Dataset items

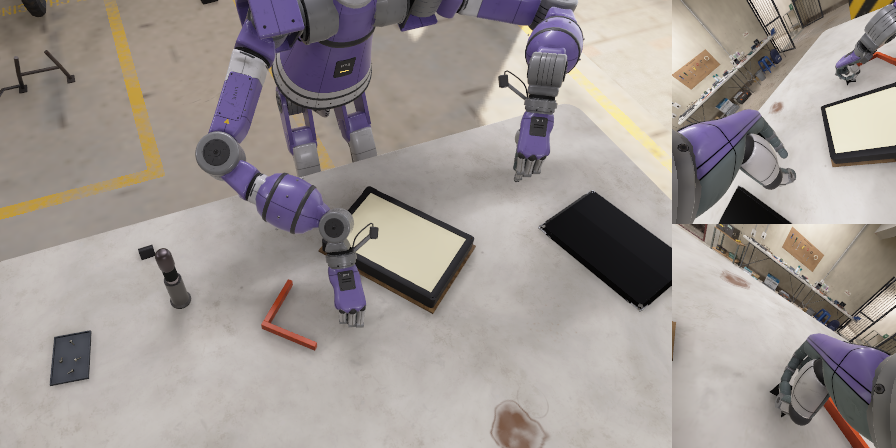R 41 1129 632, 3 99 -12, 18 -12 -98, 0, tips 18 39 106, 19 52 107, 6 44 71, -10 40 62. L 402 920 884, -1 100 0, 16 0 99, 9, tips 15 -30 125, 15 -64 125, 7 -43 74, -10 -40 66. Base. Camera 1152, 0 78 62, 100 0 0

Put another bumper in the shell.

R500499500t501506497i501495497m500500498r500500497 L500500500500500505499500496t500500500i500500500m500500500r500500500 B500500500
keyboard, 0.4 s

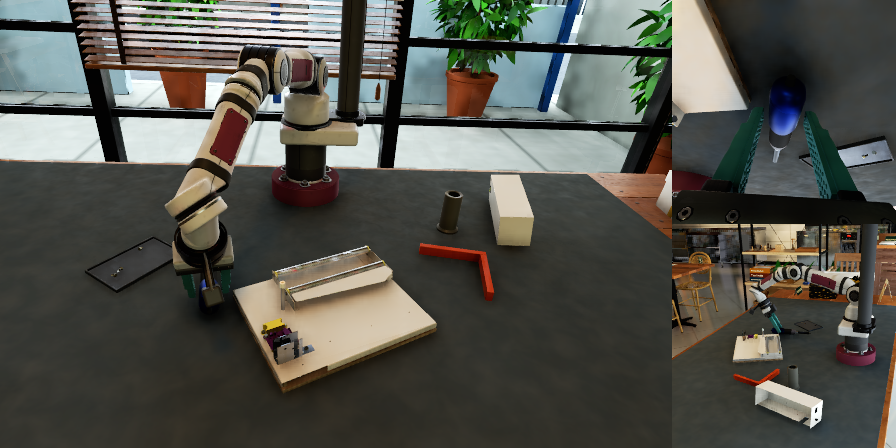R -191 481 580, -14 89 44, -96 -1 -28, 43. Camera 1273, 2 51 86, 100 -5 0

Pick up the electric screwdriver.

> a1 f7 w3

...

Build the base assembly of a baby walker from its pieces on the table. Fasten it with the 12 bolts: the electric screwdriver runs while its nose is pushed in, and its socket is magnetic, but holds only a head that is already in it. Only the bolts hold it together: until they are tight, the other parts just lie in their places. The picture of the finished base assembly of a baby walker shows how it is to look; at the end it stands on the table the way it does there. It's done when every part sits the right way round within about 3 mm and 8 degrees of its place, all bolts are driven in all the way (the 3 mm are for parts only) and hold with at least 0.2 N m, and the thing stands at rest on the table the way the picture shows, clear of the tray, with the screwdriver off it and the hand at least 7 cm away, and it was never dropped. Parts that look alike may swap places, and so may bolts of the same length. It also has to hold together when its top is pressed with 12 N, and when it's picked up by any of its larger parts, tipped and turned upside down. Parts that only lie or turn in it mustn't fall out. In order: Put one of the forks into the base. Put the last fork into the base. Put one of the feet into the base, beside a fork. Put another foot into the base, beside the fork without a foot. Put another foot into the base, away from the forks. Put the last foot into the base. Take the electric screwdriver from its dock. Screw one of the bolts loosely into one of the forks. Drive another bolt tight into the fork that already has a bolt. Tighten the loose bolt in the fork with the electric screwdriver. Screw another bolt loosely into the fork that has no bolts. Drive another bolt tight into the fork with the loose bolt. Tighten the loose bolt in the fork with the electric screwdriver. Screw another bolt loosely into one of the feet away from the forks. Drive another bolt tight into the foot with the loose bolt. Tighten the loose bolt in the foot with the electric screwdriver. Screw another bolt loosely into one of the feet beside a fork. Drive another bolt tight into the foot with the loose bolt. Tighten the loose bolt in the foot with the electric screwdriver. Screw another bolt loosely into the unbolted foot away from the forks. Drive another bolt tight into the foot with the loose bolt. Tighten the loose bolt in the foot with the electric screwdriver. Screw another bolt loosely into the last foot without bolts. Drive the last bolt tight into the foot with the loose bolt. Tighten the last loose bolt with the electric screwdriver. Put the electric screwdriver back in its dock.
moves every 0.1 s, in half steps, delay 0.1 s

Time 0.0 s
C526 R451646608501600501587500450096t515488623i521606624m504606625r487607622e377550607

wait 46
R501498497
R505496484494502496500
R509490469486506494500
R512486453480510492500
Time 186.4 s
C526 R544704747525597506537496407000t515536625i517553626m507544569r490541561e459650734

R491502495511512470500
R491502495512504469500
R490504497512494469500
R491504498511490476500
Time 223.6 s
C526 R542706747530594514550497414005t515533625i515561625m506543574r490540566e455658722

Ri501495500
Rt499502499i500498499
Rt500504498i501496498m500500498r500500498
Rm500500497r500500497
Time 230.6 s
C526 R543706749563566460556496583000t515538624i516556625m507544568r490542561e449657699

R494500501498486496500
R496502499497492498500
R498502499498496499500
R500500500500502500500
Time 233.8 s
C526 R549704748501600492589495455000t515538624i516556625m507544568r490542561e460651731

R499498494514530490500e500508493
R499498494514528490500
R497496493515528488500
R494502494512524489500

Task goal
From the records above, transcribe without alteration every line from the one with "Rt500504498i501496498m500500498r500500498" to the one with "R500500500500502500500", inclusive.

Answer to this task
Rt500504498i501496498m500500498r500500498
Rm500500497r500500497
Time 230.6 s
C526 R543706749563566460556496583000t515538624i516556625m507544568r490542561e449657699

R494500501498486496500
R496502499497492498500
R498502499498496499500
R500500500500502500500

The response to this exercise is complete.